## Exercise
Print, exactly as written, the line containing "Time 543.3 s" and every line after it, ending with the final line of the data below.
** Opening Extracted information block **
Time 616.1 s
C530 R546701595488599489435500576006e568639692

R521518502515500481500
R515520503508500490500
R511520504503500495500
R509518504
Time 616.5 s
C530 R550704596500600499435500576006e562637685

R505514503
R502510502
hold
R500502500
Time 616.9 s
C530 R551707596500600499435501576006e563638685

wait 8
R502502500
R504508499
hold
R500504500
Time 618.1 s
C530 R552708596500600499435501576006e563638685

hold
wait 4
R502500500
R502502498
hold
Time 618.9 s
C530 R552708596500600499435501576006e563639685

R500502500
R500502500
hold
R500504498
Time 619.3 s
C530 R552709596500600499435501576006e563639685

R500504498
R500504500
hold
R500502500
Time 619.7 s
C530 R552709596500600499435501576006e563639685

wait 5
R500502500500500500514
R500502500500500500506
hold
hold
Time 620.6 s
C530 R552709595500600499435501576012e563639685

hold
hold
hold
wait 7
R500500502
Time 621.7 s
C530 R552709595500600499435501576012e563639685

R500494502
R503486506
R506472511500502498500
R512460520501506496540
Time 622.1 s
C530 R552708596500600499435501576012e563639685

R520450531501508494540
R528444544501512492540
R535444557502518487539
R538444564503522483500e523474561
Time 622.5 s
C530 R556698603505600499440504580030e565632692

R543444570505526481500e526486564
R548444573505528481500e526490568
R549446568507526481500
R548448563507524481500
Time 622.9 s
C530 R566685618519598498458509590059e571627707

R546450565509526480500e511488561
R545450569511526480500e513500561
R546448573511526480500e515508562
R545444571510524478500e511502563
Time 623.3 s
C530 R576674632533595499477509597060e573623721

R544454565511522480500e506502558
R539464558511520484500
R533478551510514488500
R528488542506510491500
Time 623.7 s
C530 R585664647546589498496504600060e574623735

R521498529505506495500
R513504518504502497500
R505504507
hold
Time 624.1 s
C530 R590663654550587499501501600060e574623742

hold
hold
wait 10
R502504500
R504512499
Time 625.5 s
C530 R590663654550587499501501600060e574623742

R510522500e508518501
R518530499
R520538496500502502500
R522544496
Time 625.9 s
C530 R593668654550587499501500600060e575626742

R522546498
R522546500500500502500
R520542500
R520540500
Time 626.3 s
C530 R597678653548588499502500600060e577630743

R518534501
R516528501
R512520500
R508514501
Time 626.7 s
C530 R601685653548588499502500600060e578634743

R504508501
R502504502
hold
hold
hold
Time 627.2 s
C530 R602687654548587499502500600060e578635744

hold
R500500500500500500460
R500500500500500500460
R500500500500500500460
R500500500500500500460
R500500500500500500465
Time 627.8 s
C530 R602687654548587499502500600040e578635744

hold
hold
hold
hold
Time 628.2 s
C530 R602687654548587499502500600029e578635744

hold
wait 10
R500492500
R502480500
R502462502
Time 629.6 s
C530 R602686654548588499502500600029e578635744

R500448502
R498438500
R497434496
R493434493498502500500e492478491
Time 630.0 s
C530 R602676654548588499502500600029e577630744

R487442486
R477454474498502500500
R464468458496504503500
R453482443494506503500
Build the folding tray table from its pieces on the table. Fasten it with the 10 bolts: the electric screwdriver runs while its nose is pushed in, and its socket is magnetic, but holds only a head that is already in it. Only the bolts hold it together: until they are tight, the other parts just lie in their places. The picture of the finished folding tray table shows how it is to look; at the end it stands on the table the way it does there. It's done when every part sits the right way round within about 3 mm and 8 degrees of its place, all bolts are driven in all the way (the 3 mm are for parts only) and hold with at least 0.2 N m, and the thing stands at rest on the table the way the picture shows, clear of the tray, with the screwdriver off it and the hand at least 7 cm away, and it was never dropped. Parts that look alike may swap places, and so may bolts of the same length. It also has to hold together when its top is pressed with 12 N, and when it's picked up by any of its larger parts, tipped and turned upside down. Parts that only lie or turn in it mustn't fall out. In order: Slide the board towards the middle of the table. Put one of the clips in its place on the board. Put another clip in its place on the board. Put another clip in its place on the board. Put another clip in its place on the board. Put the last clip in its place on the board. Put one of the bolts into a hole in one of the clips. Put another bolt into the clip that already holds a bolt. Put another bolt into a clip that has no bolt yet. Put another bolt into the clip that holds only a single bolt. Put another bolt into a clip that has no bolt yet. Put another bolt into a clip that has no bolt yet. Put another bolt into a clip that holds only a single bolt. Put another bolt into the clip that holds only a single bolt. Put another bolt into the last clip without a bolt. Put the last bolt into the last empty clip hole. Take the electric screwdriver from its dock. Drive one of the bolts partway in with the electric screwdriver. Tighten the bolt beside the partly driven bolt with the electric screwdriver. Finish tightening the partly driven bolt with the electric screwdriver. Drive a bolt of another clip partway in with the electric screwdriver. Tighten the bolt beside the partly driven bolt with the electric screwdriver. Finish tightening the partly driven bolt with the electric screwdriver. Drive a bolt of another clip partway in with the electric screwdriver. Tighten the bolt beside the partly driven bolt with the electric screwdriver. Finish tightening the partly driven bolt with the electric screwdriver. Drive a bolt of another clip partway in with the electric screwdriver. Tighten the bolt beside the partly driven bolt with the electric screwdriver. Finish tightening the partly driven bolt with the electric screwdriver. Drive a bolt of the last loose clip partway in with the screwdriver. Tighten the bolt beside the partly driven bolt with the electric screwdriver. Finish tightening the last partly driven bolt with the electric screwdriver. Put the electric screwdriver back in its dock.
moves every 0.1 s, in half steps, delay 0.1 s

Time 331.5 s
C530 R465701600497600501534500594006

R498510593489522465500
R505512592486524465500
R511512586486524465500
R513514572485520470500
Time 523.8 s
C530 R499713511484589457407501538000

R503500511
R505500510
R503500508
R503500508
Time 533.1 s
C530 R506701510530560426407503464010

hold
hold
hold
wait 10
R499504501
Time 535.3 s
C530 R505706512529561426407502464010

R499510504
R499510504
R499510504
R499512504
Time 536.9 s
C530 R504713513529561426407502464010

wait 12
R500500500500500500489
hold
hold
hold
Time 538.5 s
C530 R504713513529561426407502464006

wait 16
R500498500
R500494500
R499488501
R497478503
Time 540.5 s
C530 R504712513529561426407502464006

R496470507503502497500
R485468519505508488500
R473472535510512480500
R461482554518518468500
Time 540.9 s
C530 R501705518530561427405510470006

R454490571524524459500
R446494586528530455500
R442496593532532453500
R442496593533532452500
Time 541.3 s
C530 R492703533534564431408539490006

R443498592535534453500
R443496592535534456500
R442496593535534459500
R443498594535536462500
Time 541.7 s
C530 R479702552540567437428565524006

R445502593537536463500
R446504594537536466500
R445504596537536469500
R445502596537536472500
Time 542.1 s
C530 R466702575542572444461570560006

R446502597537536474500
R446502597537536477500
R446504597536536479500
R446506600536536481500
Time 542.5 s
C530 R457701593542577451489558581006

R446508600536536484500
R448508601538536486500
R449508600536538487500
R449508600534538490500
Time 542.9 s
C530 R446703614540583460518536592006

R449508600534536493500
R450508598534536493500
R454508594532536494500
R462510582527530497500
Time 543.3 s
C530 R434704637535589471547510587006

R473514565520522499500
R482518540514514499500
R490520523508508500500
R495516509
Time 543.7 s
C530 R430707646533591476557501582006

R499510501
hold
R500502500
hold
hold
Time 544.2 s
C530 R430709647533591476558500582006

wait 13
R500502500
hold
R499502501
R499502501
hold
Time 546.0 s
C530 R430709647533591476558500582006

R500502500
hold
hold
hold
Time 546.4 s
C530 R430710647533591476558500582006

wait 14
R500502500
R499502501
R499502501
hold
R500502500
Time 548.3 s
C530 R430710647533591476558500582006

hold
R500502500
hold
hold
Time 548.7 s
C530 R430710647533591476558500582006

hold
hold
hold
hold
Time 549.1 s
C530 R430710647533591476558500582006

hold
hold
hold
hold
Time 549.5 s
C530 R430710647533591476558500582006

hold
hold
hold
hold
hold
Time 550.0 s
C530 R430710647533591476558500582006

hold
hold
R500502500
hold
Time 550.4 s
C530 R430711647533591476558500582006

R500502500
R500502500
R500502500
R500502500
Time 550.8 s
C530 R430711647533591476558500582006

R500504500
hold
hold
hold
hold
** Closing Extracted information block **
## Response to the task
Time 543.3 s
C530 R434704637535589471547510587006

R473514565520522499500
R482518540514514499500
R490520523508508500500
R495516509
Time 543.7 s
C530 R430707646533591476557501582006

R499510501
hold
R500502500
hold
hold
Time 544.2 s
C530 R430709647533591476558500582006

wait 13
R500502500
hold
R499502501
R499502501
hold
Time 546.0 s
C530 R430709647533591476558500582006

R500502500
hold
hold
hold
Time 546.4 s
C530 R430710647533591476558500582006

wait 14
R500502500
R499502501
R499502501
hold
R500502500
Time 548.3 s
C530 R430710647533591476558500582006

hold
R500502500
hold
hold
Time 548.7 s
C530 R430710647533591476558500582006

hold
hold
hold
hold
Time 549.1 s
C530 R430710647533591476558500582006

hold
hold
hold
hold
Time 549.5 s
C530 R430710647533591476558500582006

hold
hold
hold
hold
hold
Time 550.0 s
C530 R430710647533591476558500582006

hold
hold
R500502500
hold
Time 550.4 s
C530 R430711647533591476558500582006

R500502500
R500502500
R500502500
R500502500
Time 550.8 s
C530 R430711647533591476558500582006

R500504500
hold
hold
hold
hold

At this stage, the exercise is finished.